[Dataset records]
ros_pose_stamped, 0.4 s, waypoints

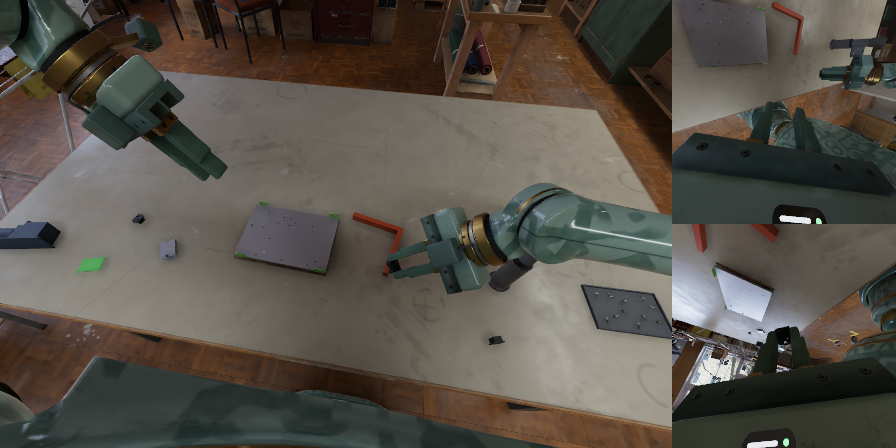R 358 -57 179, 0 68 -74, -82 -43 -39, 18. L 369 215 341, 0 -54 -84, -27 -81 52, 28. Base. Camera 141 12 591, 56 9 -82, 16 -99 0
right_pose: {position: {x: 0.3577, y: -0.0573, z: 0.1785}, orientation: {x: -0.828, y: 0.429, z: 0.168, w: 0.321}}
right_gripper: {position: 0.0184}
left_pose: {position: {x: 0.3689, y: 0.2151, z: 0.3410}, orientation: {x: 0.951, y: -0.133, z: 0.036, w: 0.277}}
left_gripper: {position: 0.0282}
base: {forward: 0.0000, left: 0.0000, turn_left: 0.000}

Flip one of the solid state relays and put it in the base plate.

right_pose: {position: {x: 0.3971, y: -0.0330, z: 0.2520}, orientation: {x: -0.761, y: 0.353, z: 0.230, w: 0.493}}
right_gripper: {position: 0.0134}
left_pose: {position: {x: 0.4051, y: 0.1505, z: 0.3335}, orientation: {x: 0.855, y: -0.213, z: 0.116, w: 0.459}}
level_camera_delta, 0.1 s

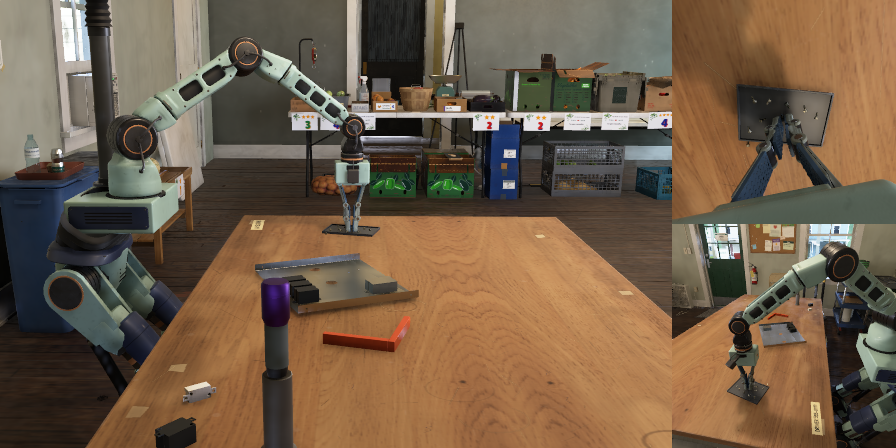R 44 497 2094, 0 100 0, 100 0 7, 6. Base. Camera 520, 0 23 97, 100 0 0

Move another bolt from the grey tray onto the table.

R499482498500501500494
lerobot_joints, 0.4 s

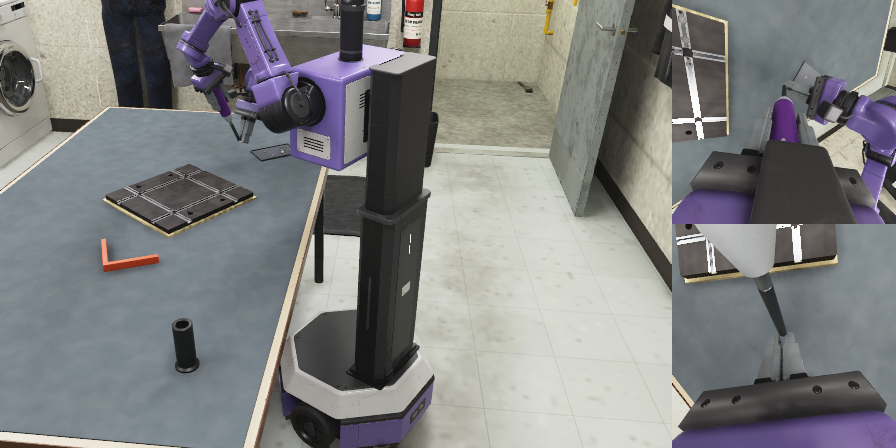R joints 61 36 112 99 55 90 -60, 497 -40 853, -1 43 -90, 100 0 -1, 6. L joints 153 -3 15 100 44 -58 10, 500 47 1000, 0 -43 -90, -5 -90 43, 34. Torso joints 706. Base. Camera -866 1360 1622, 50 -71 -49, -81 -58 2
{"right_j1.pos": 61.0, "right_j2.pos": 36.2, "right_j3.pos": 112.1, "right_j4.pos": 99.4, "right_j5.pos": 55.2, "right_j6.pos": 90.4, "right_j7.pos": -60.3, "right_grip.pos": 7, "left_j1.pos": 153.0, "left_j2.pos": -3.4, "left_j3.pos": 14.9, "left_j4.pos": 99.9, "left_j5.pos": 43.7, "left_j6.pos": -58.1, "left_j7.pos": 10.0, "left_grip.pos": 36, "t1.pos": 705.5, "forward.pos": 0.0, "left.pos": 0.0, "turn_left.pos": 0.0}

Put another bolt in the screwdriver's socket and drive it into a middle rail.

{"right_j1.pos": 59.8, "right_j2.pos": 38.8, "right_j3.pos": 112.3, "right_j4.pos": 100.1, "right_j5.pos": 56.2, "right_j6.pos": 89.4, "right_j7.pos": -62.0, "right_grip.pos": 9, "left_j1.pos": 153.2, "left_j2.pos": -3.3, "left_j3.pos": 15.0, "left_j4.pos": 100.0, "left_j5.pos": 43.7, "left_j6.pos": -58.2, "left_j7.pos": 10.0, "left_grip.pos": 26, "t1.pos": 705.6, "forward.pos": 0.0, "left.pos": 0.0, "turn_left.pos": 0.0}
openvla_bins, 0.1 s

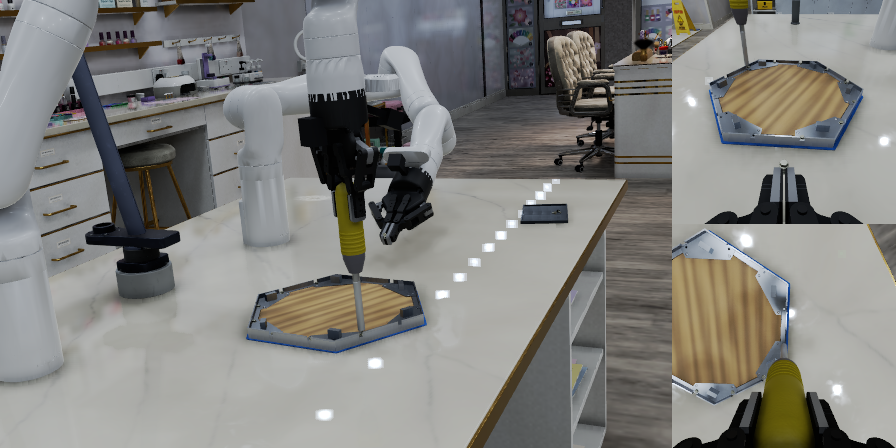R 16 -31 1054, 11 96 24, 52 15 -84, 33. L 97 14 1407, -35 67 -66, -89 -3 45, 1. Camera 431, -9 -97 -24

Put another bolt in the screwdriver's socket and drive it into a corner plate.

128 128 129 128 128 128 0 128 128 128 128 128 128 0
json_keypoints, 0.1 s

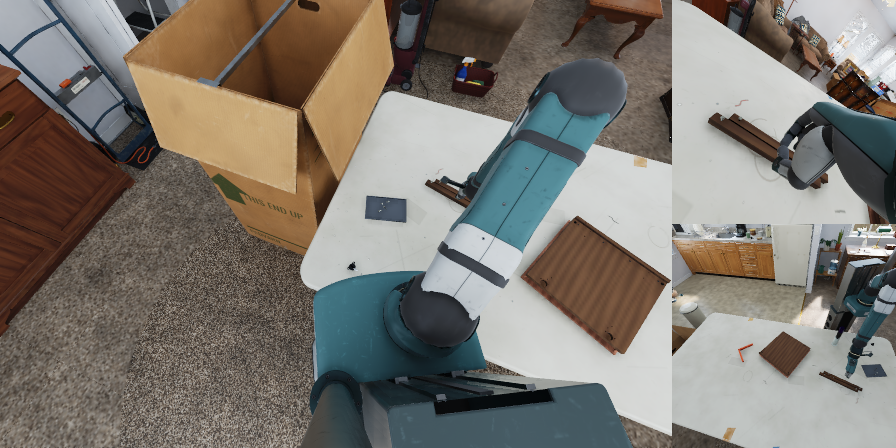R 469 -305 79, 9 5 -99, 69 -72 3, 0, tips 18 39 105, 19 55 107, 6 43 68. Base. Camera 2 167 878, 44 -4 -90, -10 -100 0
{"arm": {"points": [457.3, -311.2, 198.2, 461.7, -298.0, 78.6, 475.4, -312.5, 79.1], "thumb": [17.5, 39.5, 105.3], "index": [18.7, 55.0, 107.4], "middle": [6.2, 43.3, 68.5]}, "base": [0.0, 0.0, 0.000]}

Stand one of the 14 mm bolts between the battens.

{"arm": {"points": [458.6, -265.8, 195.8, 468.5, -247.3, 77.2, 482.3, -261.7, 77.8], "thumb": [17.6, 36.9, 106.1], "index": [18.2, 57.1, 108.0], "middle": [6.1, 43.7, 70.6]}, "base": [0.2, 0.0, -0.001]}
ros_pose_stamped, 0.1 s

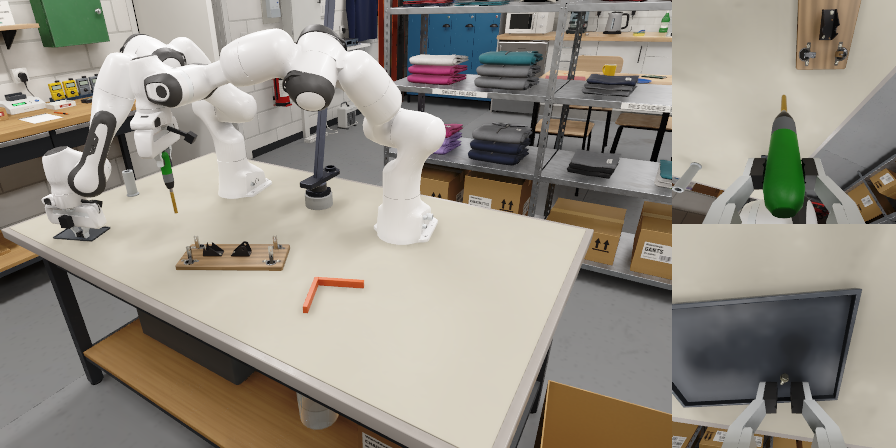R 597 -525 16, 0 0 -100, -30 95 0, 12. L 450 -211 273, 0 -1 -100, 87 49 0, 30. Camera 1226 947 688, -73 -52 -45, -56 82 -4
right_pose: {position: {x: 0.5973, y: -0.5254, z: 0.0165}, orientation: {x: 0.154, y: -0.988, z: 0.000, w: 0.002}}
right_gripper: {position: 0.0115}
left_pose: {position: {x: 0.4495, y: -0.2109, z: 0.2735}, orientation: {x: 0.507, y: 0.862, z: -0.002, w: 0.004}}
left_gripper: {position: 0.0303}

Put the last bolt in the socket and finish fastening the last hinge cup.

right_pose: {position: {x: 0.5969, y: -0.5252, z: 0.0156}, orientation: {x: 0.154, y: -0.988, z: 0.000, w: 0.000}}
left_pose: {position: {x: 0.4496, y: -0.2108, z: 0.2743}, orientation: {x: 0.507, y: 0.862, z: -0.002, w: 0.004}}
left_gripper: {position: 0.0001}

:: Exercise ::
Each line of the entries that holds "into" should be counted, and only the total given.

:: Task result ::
2